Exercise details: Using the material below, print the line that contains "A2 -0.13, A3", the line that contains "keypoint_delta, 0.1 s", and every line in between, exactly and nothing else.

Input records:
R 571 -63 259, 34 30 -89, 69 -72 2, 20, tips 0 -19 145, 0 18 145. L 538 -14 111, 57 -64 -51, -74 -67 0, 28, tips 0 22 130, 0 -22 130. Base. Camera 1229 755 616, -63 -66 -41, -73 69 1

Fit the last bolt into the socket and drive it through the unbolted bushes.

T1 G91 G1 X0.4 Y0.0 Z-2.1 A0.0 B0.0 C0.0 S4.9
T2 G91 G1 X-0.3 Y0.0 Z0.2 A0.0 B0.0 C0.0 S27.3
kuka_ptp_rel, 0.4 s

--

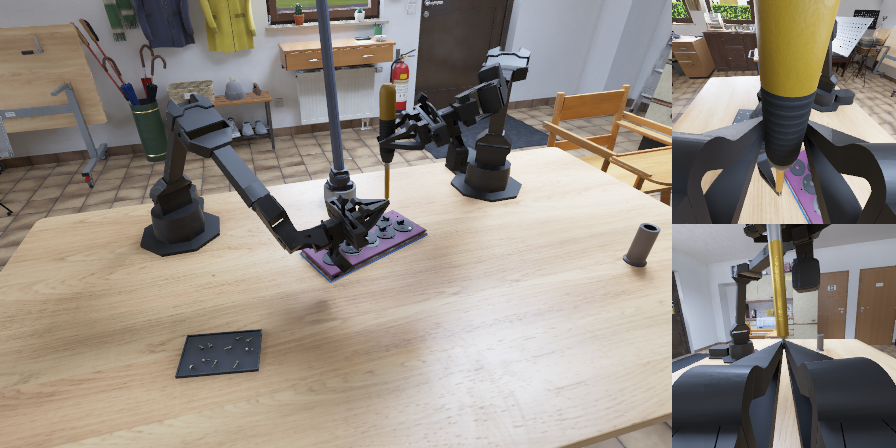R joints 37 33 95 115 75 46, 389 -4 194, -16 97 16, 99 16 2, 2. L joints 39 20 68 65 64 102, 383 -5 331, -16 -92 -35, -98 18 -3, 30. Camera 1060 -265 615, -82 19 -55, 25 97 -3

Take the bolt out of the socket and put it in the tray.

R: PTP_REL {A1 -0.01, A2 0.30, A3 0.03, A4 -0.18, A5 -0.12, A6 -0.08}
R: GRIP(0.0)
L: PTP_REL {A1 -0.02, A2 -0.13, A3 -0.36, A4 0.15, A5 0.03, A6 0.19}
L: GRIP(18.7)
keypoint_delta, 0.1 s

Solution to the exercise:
L: PTP_REL {A1 -0.02, A2 -0.13, A3 -0.36, A4 0.15, A5 0.03, A6 0.19}
L: GRIP(18.7)
keypoint_delta, 0.1 s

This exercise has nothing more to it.